NEWLY-HIRED PARTICIPANTS
In order to be eligible to be selected as a Participant in this Bonus Plan for the Annual Performance Period, any person whose employment with the Corporation begins after commencement of the Annual Performance Period must be employed by the Corporation on or prior to June 30, 2018. In order to be eligible to be selected as a Participant in this Bonus Plan for any Quarterly Performance Period, any person whose employment with the Corporation begins after commencement of any Quarterly Performance Period must be employed by the Corporation on or prior to the last day of the first month in such Quarterly Performance Period. Notwithstanding the foregoing, if any Participant is selected to participate in this Bonus Plan after commencement of any Performance Period or after June 30, 2018 with respect to the Annual Performance Period, the Administrator shall have the discretion to make appropriate pro-rata adjustments to the amount of the Participant’s Bonus based on the number of complete months or days the Participant was employed by the Corporation during the Performance Period.
5.
CONTINUED EMPLOYMENT REQUIREMENT
Unless otherwise provided in a Participant’s employment agreement, severance benefits agreement, or similar agreement with the Corporation, a Participant must remain in good standing and continuously employed by the Corporation or one of its subsidiaries through each applicable Bonus payment date in order for any Bonus to become payable pursuant to this Bonus Plan.
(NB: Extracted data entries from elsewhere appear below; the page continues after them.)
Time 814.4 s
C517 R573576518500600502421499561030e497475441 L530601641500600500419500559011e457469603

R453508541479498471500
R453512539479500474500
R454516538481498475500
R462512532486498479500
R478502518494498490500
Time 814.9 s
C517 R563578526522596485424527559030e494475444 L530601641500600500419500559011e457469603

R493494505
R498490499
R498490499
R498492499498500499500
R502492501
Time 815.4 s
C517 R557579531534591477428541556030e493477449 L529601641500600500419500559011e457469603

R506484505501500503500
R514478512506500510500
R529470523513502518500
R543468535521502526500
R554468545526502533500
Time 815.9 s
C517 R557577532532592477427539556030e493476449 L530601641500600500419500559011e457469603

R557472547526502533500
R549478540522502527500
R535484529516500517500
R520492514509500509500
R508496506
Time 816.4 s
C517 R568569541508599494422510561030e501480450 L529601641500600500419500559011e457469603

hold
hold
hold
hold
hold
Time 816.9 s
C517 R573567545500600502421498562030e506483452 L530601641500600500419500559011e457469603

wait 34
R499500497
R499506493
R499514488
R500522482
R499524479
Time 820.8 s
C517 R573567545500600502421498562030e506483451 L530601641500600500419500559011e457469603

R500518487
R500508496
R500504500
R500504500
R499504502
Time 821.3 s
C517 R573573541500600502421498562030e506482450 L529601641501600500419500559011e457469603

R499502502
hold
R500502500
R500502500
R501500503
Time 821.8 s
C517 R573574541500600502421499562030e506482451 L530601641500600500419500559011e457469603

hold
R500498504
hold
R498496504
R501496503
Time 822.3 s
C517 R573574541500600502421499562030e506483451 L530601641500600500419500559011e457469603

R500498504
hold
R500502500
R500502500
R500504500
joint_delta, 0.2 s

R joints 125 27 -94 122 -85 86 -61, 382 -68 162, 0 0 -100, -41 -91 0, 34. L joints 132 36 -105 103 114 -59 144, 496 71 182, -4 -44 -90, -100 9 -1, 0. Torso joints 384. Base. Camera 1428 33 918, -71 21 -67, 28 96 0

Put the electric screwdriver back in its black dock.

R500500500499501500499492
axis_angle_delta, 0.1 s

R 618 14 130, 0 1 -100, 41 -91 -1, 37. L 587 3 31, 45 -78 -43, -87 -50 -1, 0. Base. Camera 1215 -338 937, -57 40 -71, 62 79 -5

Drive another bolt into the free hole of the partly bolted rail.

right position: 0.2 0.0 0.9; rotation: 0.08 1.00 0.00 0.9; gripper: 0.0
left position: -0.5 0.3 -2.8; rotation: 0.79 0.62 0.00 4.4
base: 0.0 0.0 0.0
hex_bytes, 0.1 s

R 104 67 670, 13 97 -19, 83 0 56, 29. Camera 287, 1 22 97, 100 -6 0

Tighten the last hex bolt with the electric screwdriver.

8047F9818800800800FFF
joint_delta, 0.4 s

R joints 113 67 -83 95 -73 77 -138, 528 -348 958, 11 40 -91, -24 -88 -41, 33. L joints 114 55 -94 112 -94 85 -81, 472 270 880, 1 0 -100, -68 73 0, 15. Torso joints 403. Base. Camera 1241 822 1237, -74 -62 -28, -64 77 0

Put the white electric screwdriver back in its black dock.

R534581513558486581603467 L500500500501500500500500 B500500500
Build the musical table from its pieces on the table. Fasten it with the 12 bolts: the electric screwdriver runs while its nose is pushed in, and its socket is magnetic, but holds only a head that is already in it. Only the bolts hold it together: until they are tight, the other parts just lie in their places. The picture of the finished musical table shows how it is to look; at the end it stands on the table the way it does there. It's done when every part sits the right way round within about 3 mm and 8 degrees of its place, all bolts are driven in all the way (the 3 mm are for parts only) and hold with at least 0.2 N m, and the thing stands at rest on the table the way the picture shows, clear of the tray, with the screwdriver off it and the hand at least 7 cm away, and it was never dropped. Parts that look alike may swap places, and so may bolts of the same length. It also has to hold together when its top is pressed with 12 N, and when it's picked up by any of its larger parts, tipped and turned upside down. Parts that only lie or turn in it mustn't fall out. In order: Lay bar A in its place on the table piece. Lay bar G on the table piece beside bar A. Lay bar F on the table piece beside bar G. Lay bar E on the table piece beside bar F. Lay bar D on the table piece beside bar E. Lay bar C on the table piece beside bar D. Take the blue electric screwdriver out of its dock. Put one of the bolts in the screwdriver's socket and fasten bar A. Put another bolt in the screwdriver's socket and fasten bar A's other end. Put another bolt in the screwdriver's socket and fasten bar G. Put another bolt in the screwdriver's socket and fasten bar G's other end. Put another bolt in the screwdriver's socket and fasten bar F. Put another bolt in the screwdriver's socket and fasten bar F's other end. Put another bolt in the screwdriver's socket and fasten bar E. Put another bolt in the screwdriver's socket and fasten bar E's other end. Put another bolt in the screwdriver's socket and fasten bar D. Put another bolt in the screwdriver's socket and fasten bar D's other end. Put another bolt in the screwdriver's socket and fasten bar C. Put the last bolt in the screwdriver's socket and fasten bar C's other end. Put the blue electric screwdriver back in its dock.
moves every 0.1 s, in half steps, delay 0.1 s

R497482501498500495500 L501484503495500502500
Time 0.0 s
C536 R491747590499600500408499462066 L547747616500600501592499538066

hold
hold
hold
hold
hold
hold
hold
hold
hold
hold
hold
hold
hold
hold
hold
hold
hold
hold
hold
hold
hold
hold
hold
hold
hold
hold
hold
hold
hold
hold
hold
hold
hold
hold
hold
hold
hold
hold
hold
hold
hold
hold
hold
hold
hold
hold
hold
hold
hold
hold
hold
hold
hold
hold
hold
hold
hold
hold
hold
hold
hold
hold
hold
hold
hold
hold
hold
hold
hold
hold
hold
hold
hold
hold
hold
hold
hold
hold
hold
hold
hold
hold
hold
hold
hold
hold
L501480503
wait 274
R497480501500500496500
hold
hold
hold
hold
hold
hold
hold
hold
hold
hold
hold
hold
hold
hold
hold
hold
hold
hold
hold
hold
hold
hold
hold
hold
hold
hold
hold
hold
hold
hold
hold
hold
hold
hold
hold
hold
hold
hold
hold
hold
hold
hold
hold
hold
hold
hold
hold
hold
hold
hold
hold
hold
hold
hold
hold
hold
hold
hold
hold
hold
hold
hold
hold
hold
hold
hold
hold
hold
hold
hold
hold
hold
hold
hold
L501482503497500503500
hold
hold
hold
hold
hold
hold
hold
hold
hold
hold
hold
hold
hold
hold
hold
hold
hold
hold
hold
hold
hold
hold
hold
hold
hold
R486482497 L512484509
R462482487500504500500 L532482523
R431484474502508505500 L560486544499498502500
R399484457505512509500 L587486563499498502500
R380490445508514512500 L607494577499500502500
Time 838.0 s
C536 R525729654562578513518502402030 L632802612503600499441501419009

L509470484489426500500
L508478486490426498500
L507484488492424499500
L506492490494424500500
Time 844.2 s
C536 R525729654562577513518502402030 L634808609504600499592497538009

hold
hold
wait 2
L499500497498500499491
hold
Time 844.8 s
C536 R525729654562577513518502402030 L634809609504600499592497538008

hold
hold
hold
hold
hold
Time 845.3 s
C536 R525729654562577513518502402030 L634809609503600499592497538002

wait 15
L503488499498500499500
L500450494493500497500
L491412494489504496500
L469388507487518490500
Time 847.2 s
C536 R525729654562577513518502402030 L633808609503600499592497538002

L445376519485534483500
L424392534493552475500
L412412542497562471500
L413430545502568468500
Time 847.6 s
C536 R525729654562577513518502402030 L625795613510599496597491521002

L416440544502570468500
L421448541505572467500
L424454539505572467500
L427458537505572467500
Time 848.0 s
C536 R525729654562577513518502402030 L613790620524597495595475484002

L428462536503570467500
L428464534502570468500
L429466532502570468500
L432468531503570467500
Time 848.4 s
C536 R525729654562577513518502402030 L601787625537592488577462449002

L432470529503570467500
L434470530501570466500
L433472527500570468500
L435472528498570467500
Unless otherwise provided in a Participant’s employment agreement, severance benefits agreement, or similar agreement





with the Corporation, if a Participant terminates employment with the Corporation or one of its subsidiaries for any reason prior to any applicable Bonus payment date, all of the Participant’s rights under this Bonus Plan will automatically terminate.
6.
RECOUPMENT OF BONUS PAYMENTS
Any Bonuses becoming payable pursuant to this Bonus Plan shall be subject to the terms of the Corporation’s recoupment, clawback or similar policy as it may be in effect from time to time, as well as any similar provisions of applicable law, any of which could in certain circumstances require repayment or forfeiture of the Bonuses or other cash or property received with respect to the Bonuses.
7.
GENERAL PROVISIONS
7.1
Eligible Employees. All regular, full-time and part-time employees of the Corporation shall be eligible to participate in this Bonus Plan, except employees who participate in a sales commission plan or other cash incentive plans.    An eligible employee shall only become a Participant if he or she is selected to participate in this Bonus Plan.
7.2
Rights of Participants.
(a)
No Right to Continued Employment. Nothing in this Bonus Plan (or in any other documents evidencing any Award under this Bonus Plan) will be deemed to confer on any Participant any right to continue in the employ of the Corporation or any subsidiary or interfere in any way with the right of the Corporation or any subsidiary to terminate his or her employment at any time.
(b)
Bonus Plan Not Funded. No Participant or other person will have any right or claim to any specific funds, property, or assets of the Corporation by reason of any Award hereunder. To the extent that a Participant or other person acquires a right to receive payment pursuant to any Award hereunder, such right shall be no greater than the right of any unsecured general creditor of the Corporation.
7.2
Force and Effect. The various provisions herein are severable in their entirety. Any determination of invalidity or unenforceability of any one provision will have no effect on the continuing force and effect of the remaining provisions.
7.3
Governing Law. This Bonus Plan will be construed under the laws of the State of California.
7.4
Construction. Section 409A. It is intended that Awards granted and Bonuses paid under this Bonus Plan qualify as “short-term deferrals” within the meaning of the guidance provided by the Internal Revenue Service under Section 409A of the Internal Revenue Code of 1986, as amended, and this Bonus Plan shall be interpreted consistent with that intent.
7.5
Tax Withholding. Any Bonuses becoming payable pursuant to this Bonus Plan shall be subject to the Corporation’s withholding such federal, state and local income, employment, or other taxes as may be required to be withheld pursuant to any applicable law or regulation.